Some may be awkwardly placed or grow large enough to start putting pressure on structures in the testes. In these cases, the patient may need a spermatocelectomy to remove the growth. The procedure may be performed under sedation or full anesthesia, depending on the preference of the patient and the care team. Surgeons make a small cut in the scrotum to access the testes and cut off the growth while preserving the epididymis. Once they’re finished, they place several absorbable sutures to close the incision.
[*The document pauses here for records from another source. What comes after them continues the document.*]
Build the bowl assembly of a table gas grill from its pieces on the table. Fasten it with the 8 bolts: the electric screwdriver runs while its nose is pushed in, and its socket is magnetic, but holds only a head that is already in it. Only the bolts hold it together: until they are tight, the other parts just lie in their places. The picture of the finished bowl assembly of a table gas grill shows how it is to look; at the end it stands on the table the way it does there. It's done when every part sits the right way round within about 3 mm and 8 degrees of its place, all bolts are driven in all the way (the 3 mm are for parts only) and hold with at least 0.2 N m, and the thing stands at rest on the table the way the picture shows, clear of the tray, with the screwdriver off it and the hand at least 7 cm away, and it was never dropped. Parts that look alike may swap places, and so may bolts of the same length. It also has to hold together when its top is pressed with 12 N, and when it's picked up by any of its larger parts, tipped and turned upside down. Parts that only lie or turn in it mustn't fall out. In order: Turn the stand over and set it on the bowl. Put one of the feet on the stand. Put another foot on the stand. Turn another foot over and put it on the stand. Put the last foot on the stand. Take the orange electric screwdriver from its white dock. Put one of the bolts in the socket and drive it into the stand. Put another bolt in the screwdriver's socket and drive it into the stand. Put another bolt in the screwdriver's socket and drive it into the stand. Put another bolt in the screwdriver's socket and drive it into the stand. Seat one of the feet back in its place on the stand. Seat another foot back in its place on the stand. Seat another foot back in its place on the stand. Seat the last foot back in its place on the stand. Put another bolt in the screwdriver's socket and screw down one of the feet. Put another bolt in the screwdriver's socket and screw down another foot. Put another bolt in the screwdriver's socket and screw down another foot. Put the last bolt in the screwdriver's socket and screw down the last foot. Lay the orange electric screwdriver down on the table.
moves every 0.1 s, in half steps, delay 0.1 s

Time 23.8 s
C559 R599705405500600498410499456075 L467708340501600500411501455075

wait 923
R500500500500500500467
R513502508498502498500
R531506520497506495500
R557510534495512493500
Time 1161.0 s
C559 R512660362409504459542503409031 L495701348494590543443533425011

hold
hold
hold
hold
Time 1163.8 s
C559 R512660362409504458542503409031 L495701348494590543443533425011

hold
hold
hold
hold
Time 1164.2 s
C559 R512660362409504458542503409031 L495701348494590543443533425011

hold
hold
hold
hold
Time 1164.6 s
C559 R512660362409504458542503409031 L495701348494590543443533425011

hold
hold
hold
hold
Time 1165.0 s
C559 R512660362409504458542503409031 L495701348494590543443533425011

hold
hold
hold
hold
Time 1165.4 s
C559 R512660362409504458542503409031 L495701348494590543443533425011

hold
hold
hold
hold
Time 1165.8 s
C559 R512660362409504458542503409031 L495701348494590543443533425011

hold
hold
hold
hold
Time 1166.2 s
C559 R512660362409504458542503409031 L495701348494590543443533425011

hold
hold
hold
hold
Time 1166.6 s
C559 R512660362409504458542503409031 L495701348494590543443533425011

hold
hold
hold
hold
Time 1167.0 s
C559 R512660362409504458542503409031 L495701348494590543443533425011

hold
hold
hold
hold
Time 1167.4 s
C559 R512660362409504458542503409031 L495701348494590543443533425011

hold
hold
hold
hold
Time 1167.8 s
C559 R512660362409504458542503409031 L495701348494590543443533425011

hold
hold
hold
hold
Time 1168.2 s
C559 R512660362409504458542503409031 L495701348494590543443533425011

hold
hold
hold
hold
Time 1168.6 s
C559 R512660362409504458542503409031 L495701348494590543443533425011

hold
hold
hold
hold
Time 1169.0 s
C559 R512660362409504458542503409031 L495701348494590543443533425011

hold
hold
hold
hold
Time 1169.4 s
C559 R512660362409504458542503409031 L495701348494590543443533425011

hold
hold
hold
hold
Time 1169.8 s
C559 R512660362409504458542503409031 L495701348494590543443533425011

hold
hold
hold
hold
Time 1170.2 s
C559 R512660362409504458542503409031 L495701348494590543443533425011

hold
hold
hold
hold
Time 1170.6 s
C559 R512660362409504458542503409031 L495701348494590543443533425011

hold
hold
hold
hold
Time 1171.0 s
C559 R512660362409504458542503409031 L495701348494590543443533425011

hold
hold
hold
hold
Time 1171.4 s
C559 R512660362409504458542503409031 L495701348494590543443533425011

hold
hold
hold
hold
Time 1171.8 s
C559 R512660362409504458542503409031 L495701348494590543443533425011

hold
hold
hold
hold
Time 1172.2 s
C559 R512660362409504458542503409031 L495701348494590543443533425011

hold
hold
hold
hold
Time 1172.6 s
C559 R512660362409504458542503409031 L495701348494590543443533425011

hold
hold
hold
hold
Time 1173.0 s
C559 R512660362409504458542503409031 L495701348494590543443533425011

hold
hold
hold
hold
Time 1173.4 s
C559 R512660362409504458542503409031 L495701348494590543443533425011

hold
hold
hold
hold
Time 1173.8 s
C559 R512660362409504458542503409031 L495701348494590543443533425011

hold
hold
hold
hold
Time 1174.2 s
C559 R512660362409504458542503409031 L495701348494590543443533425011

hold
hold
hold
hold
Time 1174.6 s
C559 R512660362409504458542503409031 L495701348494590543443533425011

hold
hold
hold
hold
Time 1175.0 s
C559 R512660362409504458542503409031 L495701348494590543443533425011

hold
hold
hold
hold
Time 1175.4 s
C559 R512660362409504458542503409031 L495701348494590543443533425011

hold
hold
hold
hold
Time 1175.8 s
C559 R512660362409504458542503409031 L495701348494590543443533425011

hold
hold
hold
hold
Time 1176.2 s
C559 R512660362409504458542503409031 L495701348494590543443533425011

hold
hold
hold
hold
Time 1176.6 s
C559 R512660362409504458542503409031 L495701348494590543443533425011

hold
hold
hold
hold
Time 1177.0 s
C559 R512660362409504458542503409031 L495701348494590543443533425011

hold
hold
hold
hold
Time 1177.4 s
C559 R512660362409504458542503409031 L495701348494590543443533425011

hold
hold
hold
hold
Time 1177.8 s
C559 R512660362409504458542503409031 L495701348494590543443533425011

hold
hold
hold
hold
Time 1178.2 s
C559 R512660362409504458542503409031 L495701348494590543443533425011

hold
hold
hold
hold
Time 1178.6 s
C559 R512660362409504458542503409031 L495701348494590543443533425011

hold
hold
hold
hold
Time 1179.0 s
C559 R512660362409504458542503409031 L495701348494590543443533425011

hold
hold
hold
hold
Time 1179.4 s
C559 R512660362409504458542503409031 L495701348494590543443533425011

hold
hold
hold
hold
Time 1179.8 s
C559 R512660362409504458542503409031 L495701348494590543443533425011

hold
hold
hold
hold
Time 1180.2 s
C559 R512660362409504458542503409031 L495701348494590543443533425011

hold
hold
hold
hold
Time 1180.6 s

One potential complication of the spermatocelectomy is that the surgeon may nick the epididymis or have trouble getting the growth out without damaging this structure. This can create future fertility problems. Infections can also occur, especially if the patient doesn’t comply with prophylactic antibiotic therapy or fails to keep the site clean and dry as directed. Some patients can experience bad reactions to anesthetics and sedatives used during the spermatocelectomy; going over medical history to check for any contraindications like a history of problems with anesthesia is a good idea.
Another risk of spermatocelectomy is that the growth can develop again after the surgery, which means patients need to be watchful with self-examinations. A new growth may take weeks or months to appear, and can vary in size and placement. Surgeons have difficulty preventing or predicting recurrence because the cause is not fully understood. Patients can ask about a doctor’s success rate to see how many patients experienced problems with repeat growths, in case the surgeon’s technique is a factor in whether spermatoceles form again after surgical treatment.